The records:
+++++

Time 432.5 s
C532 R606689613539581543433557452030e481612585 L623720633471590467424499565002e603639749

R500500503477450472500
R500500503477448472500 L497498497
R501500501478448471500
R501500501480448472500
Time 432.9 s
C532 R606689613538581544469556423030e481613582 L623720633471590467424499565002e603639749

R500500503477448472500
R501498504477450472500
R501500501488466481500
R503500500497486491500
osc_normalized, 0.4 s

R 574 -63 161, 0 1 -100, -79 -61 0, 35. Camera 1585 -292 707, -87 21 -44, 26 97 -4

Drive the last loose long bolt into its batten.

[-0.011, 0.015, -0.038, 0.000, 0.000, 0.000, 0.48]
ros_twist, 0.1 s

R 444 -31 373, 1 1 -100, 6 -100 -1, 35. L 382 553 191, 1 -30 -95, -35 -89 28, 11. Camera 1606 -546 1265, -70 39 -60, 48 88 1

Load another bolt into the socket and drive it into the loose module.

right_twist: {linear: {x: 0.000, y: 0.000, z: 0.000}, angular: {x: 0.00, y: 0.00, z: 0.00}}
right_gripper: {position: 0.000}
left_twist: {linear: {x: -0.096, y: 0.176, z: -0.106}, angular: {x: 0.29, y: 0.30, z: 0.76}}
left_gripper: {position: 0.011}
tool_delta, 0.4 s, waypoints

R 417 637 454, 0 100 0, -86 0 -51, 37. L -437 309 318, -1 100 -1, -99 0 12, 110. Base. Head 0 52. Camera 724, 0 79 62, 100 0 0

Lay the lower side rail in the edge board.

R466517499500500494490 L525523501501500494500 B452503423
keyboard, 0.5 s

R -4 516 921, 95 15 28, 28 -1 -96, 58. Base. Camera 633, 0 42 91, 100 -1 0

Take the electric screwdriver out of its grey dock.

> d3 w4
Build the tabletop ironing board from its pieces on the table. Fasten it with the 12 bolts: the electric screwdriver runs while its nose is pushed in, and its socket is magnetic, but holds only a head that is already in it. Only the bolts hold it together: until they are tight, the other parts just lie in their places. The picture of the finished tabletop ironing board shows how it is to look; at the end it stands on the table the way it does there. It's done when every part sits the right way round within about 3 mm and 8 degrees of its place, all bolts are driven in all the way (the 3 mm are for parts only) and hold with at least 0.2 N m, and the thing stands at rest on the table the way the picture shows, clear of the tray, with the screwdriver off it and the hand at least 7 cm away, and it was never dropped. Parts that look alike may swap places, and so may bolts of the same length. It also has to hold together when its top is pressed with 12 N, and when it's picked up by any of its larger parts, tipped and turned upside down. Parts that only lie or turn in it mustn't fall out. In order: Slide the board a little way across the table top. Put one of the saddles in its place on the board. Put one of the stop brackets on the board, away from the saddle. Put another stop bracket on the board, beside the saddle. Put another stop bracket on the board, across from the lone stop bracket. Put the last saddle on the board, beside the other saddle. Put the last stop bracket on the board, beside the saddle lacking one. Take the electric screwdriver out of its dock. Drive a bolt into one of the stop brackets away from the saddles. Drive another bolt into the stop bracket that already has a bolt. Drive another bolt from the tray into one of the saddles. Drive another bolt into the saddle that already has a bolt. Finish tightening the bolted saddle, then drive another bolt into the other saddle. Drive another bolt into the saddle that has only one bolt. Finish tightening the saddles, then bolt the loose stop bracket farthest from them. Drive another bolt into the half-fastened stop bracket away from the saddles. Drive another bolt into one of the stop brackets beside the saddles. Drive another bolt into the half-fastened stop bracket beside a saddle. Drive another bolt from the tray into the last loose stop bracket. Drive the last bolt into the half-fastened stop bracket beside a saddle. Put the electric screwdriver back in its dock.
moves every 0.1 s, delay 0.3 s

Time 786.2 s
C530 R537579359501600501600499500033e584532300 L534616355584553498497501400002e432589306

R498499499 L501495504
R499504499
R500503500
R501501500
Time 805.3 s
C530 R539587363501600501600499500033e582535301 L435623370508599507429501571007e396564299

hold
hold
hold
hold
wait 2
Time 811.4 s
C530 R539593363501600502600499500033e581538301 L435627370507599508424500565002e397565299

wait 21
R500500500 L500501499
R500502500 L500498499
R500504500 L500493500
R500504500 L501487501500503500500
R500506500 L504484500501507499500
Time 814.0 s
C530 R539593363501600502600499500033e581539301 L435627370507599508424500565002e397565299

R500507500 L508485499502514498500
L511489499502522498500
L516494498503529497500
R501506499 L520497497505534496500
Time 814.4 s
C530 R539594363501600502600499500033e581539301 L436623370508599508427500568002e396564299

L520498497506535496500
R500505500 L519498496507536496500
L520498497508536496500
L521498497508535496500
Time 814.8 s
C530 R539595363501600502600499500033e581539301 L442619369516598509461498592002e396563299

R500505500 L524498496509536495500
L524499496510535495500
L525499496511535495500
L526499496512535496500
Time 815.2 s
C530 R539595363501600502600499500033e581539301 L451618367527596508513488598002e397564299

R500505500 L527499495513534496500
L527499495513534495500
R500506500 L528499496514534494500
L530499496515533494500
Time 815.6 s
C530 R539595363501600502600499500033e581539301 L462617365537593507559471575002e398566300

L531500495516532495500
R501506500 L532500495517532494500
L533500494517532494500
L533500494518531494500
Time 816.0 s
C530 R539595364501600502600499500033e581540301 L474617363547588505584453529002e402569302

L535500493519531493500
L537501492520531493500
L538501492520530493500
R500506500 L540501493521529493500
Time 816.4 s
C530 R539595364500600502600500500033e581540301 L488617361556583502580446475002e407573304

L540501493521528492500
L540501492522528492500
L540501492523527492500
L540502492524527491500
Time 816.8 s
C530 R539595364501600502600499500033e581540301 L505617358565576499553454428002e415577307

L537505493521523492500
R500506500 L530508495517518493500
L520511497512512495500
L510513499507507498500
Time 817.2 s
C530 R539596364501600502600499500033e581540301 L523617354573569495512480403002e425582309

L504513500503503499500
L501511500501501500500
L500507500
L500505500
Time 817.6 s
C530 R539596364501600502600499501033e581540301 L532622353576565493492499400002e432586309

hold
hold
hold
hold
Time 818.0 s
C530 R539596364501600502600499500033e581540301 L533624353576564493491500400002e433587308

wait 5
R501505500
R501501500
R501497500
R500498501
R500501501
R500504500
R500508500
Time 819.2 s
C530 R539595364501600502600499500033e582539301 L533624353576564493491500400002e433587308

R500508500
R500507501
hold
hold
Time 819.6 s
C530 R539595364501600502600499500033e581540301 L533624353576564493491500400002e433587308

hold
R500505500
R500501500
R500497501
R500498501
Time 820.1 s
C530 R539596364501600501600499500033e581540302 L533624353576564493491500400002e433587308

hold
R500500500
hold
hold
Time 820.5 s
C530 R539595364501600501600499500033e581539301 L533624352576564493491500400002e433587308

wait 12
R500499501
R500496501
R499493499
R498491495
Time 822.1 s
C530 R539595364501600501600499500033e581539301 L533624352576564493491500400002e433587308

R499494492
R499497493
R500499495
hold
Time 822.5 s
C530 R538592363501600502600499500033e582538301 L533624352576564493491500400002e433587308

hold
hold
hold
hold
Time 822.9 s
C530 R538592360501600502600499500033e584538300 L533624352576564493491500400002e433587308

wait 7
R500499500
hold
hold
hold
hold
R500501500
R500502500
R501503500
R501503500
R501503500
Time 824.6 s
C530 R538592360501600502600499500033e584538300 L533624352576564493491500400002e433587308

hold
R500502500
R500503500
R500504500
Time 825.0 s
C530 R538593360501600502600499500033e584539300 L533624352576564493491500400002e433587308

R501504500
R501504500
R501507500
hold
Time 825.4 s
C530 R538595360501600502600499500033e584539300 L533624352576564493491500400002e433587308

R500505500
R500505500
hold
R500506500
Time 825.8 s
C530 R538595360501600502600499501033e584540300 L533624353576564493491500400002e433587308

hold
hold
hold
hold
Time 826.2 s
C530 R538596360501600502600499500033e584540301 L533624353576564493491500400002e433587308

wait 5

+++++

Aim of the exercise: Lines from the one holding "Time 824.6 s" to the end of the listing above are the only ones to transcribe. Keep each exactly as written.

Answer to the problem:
Time 824.6 s
C530 R538592360501600502600499500033e584538300 L533624352576564493491500400002e433587308

hold
R500502500
R500503500
R500504500
Time 825.0 s
C530 R538593360501600502600499500033e584539300 L533624352576564493491500400002e433587308

R501504500
R501504500
R501507500
hold
Time 825.4 s
C530 R538595360501600502600499500033e584539300 L533624352576564493491500400002e433587308

R500505500
R500505500
hold
R500506500
Time 825.8 s
C530 R538595360501600502600499501033e584540300 L533624353576564493491500400002e433587308

hold
hold
hold
hold
Time 826.2 s
C530 R538596360501600502600499500033e584540301 L533624353576564493491500400002e433587308

wait 5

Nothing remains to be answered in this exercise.